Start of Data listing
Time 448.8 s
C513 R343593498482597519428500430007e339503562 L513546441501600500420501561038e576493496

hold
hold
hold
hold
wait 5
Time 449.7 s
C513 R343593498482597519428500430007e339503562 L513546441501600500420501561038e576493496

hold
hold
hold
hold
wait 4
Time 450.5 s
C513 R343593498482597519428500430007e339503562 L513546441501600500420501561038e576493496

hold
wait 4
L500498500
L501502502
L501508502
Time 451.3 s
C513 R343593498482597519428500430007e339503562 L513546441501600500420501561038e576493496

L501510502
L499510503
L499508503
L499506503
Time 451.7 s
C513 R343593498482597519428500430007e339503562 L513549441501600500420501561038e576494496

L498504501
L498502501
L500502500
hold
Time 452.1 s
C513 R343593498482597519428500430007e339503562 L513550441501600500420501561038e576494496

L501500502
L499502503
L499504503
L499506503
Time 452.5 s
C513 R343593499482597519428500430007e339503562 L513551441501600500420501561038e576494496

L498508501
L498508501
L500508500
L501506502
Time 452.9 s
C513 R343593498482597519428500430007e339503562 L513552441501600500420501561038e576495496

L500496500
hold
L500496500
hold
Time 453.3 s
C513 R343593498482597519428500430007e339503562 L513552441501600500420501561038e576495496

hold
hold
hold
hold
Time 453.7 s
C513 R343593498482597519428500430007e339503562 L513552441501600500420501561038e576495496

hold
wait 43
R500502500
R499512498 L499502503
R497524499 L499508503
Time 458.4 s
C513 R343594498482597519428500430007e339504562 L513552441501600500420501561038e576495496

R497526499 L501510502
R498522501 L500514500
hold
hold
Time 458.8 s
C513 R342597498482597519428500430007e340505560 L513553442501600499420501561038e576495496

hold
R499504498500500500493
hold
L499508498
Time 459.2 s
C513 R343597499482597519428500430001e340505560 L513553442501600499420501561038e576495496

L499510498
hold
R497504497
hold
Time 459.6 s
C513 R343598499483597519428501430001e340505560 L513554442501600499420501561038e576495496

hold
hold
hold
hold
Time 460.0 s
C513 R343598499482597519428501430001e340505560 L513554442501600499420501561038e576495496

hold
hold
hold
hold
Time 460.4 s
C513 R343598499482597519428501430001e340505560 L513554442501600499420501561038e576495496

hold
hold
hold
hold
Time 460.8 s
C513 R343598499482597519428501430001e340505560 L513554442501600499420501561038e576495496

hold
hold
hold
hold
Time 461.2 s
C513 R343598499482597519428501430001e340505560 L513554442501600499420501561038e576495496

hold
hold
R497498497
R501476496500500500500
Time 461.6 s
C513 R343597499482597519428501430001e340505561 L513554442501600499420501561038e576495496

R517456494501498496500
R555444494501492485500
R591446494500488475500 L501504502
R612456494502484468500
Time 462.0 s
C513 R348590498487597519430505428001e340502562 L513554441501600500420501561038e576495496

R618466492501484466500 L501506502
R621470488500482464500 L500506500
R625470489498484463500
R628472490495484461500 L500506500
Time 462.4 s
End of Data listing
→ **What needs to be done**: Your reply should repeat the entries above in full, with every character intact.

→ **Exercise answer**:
Time 448.8 s
C513 R343593498482597519428500430007e339503562 L513546441501600500420501561038e576493496

hold
hold
hold
hold
wait 5
Time 449.7 s
C513 R343593498482597519428500430007e339503562 L513546441501600500420501561038e576493496

hold
hold
hold
hold
wait 4
Time 450.5 s
C513 R343593498482597519428500430007e339503562 L513546441501600500420501561038e576493496

hold
wait 4
L500498500
L501502502
L501508502
Time 451.3 s
C513 R343593498482597519428500430007e339503562 L513546441501600500420501561038e576493496

L501510502
L499510503
L499508503
L499506503
Time 451.7 s
C513 R343593498482597519428500430007e339503562 L513549441501600500420501561038e576494496

L498504501
L498502501
L500502500
hold
Time 452.1 s
C513 R343593498482597519428500430007e339503562 L513550441501600500420501561038e576494496

L501500502
L499502503
L499504503
L499506503
Time 452.5 s
C513 R343593499482597519428500430007e339503562 L513551441501600500420501561038e576494496

L498508501
L498508501
L500508500
L501506502
Time 452.9 s
C513 R343593498482597519428500430007e339503562 L513552441501600500420501561038e576495496

L500496500
hold
L500496500
hold
Time 453.3 s
C513 R343593498482597519428500430007e339503562 L513552441501600500420501561038e576495496

hold
hold
hold
hold
Time 453.7 s
C513 R343593498482597519428500430007e339503562 L513552441501600500420501561038e576495496

hold
wait 43
R500502500
R499512498 L499502503
R497524499 L499508503
Time 458.4 s
C513 R343594498482597519428500430007e339504562 L513552441501600500420501561038e576495496

R497526499 L501510502
R498522501 L500514500
hold
hold
Time 458.8 s
C513 R342597498482597519428500430007e340505560 L513553442501600499420501561038e576495496

hold
R499504498500500500493
hold
L499508498
Time 459.2 s
C513 R343597499482597519428500430001e340505560 L513553442501600499420501561038e576495496

L499510498
hold
R497504497
hold
Time 459.6 s
C513 R343598499483597519428501430001e340505560 L513554442501600499420501561038e576495496

hold
hold
hold
hold
Time 460.0 s
C513 R343598499482597519428501430001e340505560 L513554442501600499420501561038e576495496

hold
hold
hold
hold
Time 460.4 s
C513 R343598499482597519428501430001e340505560 L513554442501600499420501561038e576495496

hold
hold
hold
hold
Time 460.8 s
C513 R343598499482597519428501430001e340505560 L513554442501600499420501561038e576495496

hold
hold
hold
hold
Time 461.2 s
C513 R343598499482597519428501430001e340505560 L513554442501600499420501561038e576495496

hold
hold
R497498497
R501476496500500500500
Time 461.6 s
C513 R343597499482597519428501430001e340505561 L513554442501600499420501561038e576495496

R517456494501498496500
R555444494501492485500
R591446494500488475500 L501504502
R612456494502484468500
Time 462.0 s
C513 R348590498487597519430505428001e340502562 L513554441501600500420501561038e576495496

R618466492501484466500 L501506502
R621470488500482464500 L500506500
R625470489498484463500
R628472490495484461500 L500506500
Time 462.4 s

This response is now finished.